Scraping is one of the most annoying things that bloggers have to deal with. It can hurt their search engine ranking, cause confusion among readers and cause them to unwittingly help spammers line their pockets.

Nobody likes being scraped but it seems that some sites are able to survive it relatively unscathed while others are bumped clean out of the search engines, almost instantly replaced by the spammers that take their content.

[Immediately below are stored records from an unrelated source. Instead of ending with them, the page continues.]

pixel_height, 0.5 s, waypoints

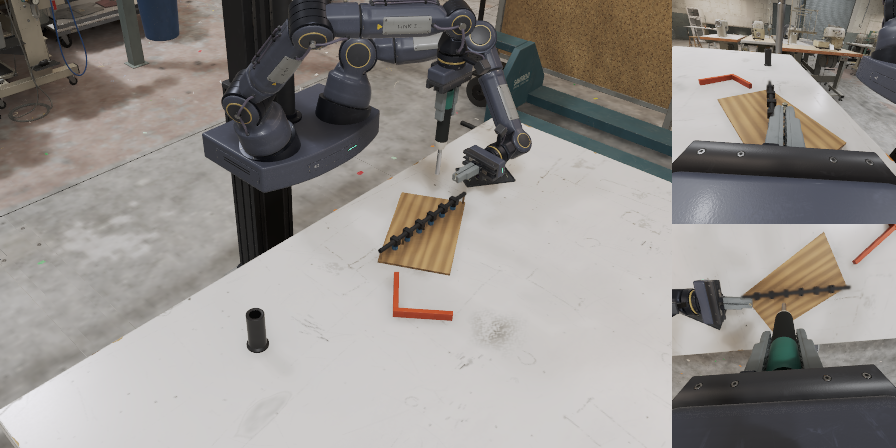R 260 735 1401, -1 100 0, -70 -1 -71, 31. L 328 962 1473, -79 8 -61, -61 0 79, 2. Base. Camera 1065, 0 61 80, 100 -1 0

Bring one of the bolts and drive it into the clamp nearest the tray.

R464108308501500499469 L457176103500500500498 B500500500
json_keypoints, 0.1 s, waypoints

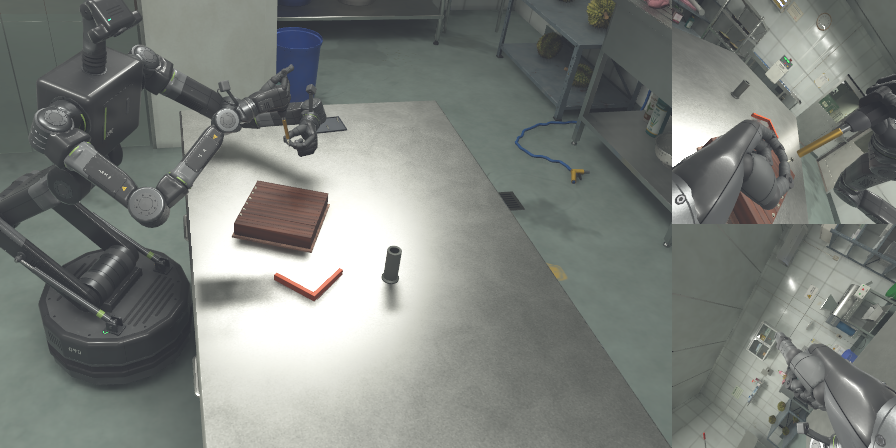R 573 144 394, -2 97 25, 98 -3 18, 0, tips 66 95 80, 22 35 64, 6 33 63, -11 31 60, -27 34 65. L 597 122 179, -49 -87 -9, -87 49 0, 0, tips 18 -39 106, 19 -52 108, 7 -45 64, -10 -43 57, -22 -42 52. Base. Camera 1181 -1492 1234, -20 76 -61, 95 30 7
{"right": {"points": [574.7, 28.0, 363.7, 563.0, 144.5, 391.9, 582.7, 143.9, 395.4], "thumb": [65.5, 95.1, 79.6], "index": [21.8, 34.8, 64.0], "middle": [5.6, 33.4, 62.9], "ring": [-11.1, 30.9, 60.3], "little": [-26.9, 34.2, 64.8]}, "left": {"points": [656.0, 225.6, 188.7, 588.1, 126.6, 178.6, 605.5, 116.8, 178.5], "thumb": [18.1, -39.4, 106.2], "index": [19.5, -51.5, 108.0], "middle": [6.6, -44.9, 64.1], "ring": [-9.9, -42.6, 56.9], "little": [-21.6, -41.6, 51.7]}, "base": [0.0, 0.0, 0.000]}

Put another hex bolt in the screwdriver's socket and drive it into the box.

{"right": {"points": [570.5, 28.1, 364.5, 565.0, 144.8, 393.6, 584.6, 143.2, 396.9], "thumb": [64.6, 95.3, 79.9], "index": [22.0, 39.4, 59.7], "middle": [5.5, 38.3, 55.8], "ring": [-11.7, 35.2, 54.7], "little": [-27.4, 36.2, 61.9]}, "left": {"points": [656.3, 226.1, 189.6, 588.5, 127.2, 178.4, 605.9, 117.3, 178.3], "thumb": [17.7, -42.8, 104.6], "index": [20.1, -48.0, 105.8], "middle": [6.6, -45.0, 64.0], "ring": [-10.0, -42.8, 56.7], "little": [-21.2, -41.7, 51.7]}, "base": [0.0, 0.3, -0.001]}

So how do you ensure that the damage caused by scrapers are kept to an absolute minimum? There is no secret formula, but there are a few tricks that seem to work very well.


Don’t Be Young

The longer your site has been around, the stronger its natural protection both in the search engines and in the minds of users. Though everyone has to start out new and wade through a period of uncertainty, it is another good reason not to chance you brand or move to a new domain without weighing the move heavily.

Build Incoming Links

Building links is an established part of any good SEO practice but it is especially important here. Spammers often have their own link-building system built into their networks and frequently have a decent amount of inbound links before they touch your entries. Building your own inbound links ensures that they are not able to replace you easily.

However, it is important not to be spammy yourself with your inbound links. Don’t simply engage in link exchanges or purchase links. Search engines can often detect those and may penalize you, causing you to lose ground rather than gain it.

Cross-link Your Posts

When writing about something, if you’ve touched on a related topic before, link to it Make the linking natural but try to link to at least a few of your own posts within your entries. When spammers scrape the feed, so long as they don’t strip out the HTML, they will also be taking those links and will point back to your site.

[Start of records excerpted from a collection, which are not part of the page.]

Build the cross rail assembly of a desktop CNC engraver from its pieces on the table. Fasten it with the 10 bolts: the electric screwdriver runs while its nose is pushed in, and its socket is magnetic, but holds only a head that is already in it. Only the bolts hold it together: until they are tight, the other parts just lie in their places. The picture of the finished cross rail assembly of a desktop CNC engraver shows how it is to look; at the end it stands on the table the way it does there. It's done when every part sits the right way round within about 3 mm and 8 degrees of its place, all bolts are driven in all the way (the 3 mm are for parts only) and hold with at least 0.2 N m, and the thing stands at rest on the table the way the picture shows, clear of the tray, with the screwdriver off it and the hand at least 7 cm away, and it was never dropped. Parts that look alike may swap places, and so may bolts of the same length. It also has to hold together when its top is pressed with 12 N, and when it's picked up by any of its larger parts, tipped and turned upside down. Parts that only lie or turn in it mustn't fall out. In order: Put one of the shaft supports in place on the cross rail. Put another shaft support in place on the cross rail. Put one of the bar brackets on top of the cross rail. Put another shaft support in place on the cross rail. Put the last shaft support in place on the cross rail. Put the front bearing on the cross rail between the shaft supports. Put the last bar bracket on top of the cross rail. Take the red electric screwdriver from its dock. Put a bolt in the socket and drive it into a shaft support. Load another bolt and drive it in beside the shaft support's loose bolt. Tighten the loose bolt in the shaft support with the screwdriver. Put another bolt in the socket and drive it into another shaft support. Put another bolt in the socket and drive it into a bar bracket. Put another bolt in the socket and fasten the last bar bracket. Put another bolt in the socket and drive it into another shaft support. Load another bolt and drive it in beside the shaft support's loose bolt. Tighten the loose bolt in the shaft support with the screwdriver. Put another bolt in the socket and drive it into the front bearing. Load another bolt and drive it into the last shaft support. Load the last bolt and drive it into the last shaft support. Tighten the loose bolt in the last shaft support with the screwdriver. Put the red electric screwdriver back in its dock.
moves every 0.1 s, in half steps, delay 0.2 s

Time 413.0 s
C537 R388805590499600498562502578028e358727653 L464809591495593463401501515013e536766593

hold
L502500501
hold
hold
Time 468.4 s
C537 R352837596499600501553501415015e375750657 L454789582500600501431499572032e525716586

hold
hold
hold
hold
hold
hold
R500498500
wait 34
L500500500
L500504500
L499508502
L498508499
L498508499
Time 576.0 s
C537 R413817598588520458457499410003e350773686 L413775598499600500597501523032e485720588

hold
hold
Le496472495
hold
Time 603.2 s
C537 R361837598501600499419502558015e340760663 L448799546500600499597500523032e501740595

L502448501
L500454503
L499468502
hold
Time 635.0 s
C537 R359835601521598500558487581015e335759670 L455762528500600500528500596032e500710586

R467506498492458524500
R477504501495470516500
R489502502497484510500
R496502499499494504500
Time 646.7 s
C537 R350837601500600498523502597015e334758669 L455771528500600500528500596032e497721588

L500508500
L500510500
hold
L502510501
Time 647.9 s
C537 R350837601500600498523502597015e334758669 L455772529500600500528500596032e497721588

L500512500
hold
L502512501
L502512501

Search engines use these kinds of clues to determine who thwww.e original site is.

Add RSS Footers or Headers

Adding footers and headers to your RSS feed may not be a perfect solution, especially as spammers get more focused on more and more narrow swaths of content, they are a great way to reduce the impact of complete RSS scraping and protect full feeds.

If you are a WordPress user, consider using either RSS Footer or FeedEntryHeader. FeedBurner users can use FeedFlare to achieve much the same effect.

Claim Your Site

Both Google and Technorati allow you to claim your blog on their site. For Google, bloggers should visit Google Webmaster Tools and for Technorati users should create a profile on the site. Doing so may not have a large impact on your site but it makes it clear that a human is behind it to the search engines. Also, on Technorati, it allows you to display an icon next to your blog, clearly distinguishing it from spam to users as well.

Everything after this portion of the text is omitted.